Review: The Iron Jackal (Tales of the Ketty Jay) by Chris Wooding

This is the third book in the Tales of the Ketty Jay. Although they’re pretty much self-contained stories I would advocate reading them in order as there are some references to past events, and it fits with the progression of various characters.

The Iron Jackal sees Frey and his crew of assorted miscreants and psychologically defective lunatics in the unusual position of being famous, fairly well-off and with a ship that actually works. Naturally, this doesn’t last long and Frey finds himself plunged into a race against time to save his own neck.

Rather bizarrely, this book reminded me a bit of when I was reading The Outlaws of the Marsh.

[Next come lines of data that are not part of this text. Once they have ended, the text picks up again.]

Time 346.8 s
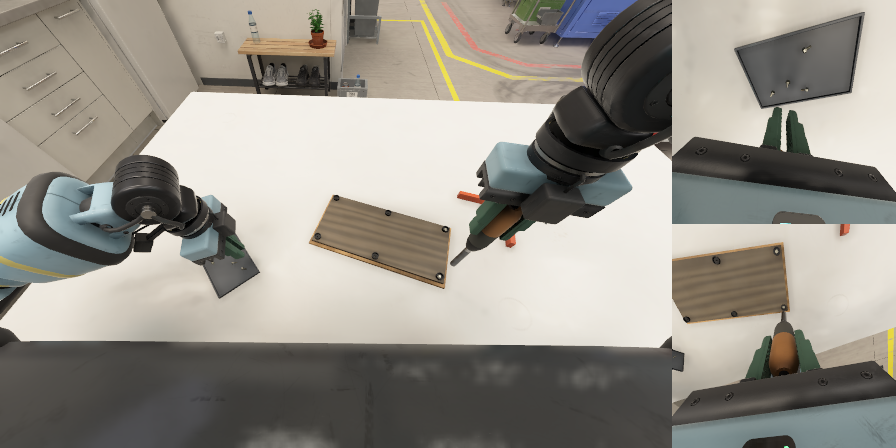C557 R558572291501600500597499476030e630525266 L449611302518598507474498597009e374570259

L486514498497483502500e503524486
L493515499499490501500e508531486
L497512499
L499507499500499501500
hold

Whilst brilliant, The Outlaws of the Marsh is an ancient Chinese mega-novel of over 2,200 pages and has little in common with Tales of the Ketty Jay (although both do feature rather violent criminals who are mostly good). Eventually I realised that it was the great sense of familiarity with the characters that reminded me of the ancient book. During the months it took me to finish The Outlaws of the Marsh I grew to like a few characters quite a lot (Wu Song, Sagacious Lu and Li Kui especially) and got a similar feeling reading The Iron Jackal.

One of the series’ great strengths is the fact that the entire crew is made up of characters who are three-dimensional and have realistic dreams, ambitions and flaws. Even better, they have genuinely believable relationships to one another and they actually do develop and change over the course of the books.

The Iron Jackal is no exception and a number of characters have some more of their past history revealed or are developed a bit more.

The central premise of the plot is sound, although I found the storyline to be of secondary interest behind the significant character development that occurred throughout the book. The pace was pretty lively, and there were quite a few nice scenes of considerable bullet-ridden destruction.

The back cover reveals some quotes from sci-fi organs and authors, which mildly surprised me as I’d always thought of Tales of the Ketty Jay as being fantasy. The tech level is similar to an alternative reality late 19th or early 20th century (revolvers, rifles, airships, rail and so forth) but there’s also daemonism, which is a scientific take on magic.

It’s an old-fashioned rollicking adventure, a ripping yarn of theft, adventure, deceit and misfortune which I thoroughly recommend.

I’m fairly sure I read that the 4th book had been written, so presumably that’ll be out relatively shortly.